Structural insights and predictive modelling of a novel anti-HER2 scFv and Leptulipin: a newly designed immunotoxin protein for HER2 positive cancers.

Targeted therapy is one crucial therapeutic approach frequently employed in cancer treatment. In almost 30% of human breast cancers, a transmembrane tyrosine kinase receptor named the HER2 (human epidermal growth factor receptor 2) is overexpressed, establishing HER-2 as a promising target for cancer treatment. The goal of the current work is to computationally design and analyze a new chimeric protein that could selectively target HER2-positive breast cancer cells based on a single polypeptide chain variable fragment and leptulipin (an anticancer peptide) fusion. After the computational joining of the secondary structure, 3D modeling, quality validation, physicochemical properties, docking, interaction analysis, MD simulation, and energy calculations were performed using various computational tools and online servers.
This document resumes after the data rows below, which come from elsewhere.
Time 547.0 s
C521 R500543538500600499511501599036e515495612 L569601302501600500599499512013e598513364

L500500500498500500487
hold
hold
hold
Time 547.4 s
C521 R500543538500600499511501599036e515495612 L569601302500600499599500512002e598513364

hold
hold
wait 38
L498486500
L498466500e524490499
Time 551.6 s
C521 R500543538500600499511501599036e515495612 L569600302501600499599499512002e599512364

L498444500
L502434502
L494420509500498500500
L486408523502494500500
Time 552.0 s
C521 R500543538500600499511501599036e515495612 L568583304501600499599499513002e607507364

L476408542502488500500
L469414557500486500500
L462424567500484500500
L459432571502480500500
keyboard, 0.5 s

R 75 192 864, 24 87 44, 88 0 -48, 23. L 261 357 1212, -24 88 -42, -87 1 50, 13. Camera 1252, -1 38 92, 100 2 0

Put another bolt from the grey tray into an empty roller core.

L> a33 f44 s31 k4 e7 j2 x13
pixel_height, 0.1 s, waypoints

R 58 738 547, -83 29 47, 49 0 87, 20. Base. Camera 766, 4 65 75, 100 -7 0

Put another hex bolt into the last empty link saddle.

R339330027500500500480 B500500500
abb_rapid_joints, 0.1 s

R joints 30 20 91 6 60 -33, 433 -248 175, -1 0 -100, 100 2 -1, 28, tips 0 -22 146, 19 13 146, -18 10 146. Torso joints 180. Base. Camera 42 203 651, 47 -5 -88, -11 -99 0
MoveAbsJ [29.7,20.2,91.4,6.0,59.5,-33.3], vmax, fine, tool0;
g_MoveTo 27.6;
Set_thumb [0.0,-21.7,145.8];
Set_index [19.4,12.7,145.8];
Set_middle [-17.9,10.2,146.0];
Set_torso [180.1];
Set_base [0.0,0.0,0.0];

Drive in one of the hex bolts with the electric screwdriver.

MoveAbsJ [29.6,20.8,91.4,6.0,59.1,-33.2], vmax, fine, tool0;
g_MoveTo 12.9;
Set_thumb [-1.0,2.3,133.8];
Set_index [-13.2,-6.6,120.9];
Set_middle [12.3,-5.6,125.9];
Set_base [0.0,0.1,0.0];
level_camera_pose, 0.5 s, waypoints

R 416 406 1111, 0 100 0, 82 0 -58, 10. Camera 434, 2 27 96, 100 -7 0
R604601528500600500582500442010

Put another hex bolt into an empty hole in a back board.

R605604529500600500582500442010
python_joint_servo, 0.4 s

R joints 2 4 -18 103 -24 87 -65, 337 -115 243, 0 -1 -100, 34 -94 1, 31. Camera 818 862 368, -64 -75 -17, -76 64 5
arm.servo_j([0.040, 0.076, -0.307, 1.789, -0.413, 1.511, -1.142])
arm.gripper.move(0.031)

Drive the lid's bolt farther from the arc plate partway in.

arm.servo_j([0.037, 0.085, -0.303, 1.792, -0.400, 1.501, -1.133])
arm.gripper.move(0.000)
The most precise predicted chimeric protein model was docked to the HER-2 receptor using ClusPro 2.0, which revealed a significant number of hydrogen bonds and salt bridges reflecting the fusion protein's quality, validity, interaction, and stability. These results were further supported by MD simulation on the Desmond Schrodinger module, which predicted a stable docked complex. This was also evident by principal component analysis and the negative energy value of MM/PBSA. These comprehensive in silico analyses, coupled with a high predicted expression value of 0.94 in E. coli by the SOLUPROT, collectively highlight the potential of fusion protein as a potent therapeutic agent against breast cancer and open a potential avenue for targeted cancer therapy and provide a groundwork for in vitro and in vivo validation that might lead to clinical implication.